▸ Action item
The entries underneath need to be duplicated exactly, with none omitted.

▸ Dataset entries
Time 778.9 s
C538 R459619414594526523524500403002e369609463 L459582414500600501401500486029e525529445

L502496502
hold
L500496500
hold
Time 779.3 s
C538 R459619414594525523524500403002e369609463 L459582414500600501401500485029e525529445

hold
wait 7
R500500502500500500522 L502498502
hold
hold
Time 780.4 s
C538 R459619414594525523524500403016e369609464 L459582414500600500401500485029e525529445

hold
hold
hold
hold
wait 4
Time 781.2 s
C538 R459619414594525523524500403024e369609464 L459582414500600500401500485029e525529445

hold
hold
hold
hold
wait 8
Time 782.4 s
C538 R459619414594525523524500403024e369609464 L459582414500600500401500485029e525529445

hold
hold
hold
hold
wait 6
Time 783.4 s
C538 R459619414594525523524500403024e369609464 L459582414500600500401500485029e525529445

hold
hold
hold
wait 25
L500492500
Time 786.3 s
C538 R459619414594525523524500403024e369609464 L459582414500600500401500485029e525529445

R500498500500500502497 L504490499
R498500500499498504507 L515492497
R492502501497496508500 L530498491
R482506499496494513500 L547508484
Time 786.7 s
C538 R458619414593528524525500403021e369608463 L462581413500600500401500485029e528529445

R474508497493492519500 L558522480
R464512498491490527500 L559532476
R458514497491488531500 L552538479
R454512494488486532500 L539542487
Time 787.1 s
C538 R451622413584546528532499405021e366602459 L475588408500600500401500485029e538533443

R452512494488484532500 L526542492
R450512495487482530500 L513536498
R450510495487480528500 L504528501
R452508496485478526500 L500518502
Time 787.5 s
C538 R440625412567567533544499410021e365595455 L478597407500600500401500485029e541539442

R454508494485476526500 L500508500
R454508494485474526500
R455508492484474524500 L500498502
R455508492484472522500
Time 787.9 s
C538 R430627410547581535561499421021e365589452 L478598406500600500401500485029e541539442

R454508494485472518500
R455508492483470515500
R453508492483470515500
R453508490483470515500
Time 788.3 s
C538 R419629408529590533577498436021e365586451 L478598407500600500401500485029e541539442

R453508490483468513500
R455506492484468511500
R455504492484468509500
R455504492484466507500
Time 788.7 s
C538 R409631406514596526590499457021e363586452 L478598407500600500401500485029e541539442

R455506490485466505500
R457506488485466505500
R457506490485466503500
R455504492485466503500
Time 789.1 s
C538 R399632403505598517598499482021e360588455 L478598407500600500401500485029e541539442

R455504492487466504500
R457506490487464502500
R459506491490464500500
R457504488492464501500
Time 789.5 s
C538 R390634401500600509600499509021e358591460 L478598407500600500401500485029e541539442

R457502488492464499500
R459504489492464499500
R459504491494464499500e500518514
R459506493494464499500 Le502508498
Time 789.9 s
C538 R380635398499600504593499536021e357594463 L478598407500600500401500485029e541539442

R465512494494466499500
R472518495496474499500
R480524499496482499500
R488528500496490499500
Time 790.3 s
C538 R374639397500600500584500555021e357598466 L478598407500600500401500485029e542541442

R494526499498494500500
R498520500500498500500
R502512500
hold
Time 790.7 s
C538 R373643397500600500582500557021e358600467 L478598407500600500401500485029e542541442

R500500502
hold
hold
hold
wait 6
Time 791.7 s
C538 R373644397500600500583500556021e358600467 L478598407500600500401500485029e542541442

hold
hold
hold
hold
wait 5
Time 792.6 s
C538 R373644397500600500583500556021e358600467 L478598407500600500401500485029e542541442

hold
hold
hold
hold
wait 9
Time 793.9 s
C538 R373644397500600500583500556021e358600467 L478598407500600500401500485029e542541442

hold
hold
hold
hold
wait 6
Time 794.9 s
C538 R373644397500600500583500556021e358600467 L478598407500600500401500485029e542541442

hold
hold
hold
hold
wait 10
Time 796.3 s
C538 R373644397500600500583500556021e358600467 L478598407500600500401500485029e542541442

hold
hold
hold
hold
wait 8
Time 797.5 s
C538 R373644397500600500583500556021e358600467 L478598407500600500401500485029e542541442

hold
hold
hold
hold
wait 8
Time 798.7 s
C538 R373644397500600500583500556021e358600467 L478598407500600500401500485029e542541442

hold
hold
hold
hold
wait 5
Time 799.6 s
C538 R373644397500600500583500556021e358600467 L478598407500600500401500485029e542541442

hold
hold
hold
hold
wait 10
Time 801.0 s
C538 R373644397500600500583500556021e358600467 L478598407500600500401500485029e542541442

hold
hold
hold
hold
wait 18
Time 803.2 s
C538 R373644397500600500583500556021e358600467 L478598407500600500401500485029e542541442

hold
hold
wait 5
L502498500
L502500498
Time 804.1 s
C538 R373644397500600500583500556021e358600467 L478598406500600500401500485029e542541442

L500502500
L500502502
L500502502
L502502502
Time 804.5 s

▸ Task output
Time 778.9 s
C538 R459619414594526523524500403002e369609463 L459582414500600501401500486029e525529445

L502496502
hold
L500496500
hold
Time 779.3 s
C538 R459619414594525523524500403002e369609463 L459582414500600501401500485029e525529445

hold
wait 7
R500500502500500500522 L502498502
hold
hold
Time 780.4 s
C538 R459619414594525523524500403016e369609464 L459582414500600500401500485029e525529445

hold
hold
hold
hold
wait 4
Time 781.2 s
C538 R459619414594525523524500403024e369609464 L459582414500600500401500485029e525529445

hold
hold
hold
hold
wait 8
Time 782.4 s
C538 R459619414594525523524500403024e369609464 L459582414500600500401500485029e525529445

hold
hold
hold
hold
wait 6
Time 783.4 s
C538 R459619414594525523524500403024e369609464 L459582414500600500401500485029e525529445

hold
hold
hold
wait 25
L500492500
Time 786.3 s
C538 R459619414594525523524500403024e369609464 L459582414500600500401500485029e525529445

R500498500500500502497 L504490499
R498500500499498504507 L515492497
R492502501497496508500 L530498491
R482506499496494513500 L547508484
Time 786.7 s
C538 R458619414593528524525500403021e369608463 L462581413500600500401500485029e528529445

R474508497493492519500 L558522480
R464512498491490527500 L559532476
R458514497491488531500 L552538479
R454512494488486532500 L539542487
Time 787.1 s
C538 R451622413584546528532499405021e366602459 L475588408500600500401500485029e538533443

R452512494488484532500 L526542492
R450512495487482530500 L513536498
R450510495487480528500 L504528501
R452508496485478526500 L500518502
Time 787.5 s
C538 R440625412567567533544499410021e365595455 L478597407500600500401500485029e541539442

R454508494485476526500 L500508500
R454508494485474526500
R455508492484474524500 L500498502
R455508492484472522500
Time 787.9 s
C538 R430627410547581535561499421021e365589452 L478598406500600500401500485029e541539442

R454508494485472518500
R455508492483470515500
R453508492483470515500
R453508490483470515500
Time 788.3 s
C538 R419629408529590533577498436021e365586451 L478598407500600500401500485029e541539442

R453508490483468513500
R455506492484468511500
R455504492484468509500
R455504492484466507500
Time 788.7 s
C538 R409631406514596526590499457021e363586452 L478598407500600500401500485029e541539442

R455506490485466505500
R457506488485466505500
R457506490485466503500
R455504492485466503500
Time 789.1 s
C538 R399632403505598517598499482021e360588455 L478598407500600500401500485029e541539442

R455504492487466504500
R457506490487464502500
R459506491490464500500
R457504488492464501500
Time 789.5 s
C538 R390634401500600509600499509021e358591460 L478598407500600500401500485029e541539442

R457502488492464499500
R459504489492464499500
R459504491494464499500e500518514
R459506493494464499500 Le502508498
Time 789.9 s
C538 R380635398499600504593499536021e357594463 L478598407500600500401500485029e541539442

R465512494494466499500
R472518495496474499500
R480524499496482499500
R488528500496490499500
Time 790.3 s
C538 R374639397500600500584500555021e357598466 L478598407500600500401500485029e542541442

R494526499498494500500
R498520500500498500500
R502512500
hold
Time 790.7 s
C538 R373643397500600500582500557021e358600467 L478598407500600500401500485029e542541442

R500500502
hold
hold
hold
wait 6
Time 791.7 s
C538 R373644397500600500583500556021e358600467 L478598407500600500401500485029e542541442

hold
hold
hold
hold
wait 5
Time 792.6 s
C538 R373644397500600500583500556021e358600467 L478598407500600500401500485029e542541442

hold
hold
hold
hold
wait 9
Time 793.9 s
C538 R373644397500600500583500556021e358600467 L478598407500600500401500485029e542541442

hold
hold
hold
hold
wait 6
Time 794.9 s
C538 R373644397500600500583500556021e358600467 L478598407500600500401500485029e542541442

hold
hold
hold
hold
wait 10
Time 796.3 s
C538 R373644397500600500583500556021e358600467 L478598407500600500401500485029e542541442

hold
hold
hold
hold
wait 8
Time 797.5 s
C538 R373644397500600500583500556021e358600467 L478598407500600500401500485029e542541442

hold
hold
hold
hold
wait 8
Time 798.7 s
C538 R373644397500600500583500556021e358600467 L478598407500600500401500485029e542541442

hold
hold
hold
hold
wait 5
Time 799.6 s
C538 R373644397500600500583500556021e358600467 L478598407500600500401500485029e542541442

hold
hold
hold
hold
wait 10
Time 801.0 s
C538 R373644397500600500583500556021e358600467 L478598407500600500401500485029e542541442

hold
hold
hold
hold
wait 18
Time 803.2 s
C538 R373644397500600500583500556021e358600467 L478598407500600500401500485029e542541442

hold
hold
wait 5
L502498500
L502500498
Time 804.1 s
C538 R373644397500600500583500556021e358600467 L478598406500600500401500485029e542541442

L500502500
L500502502
L500502502
L502502502
Time 804.5 s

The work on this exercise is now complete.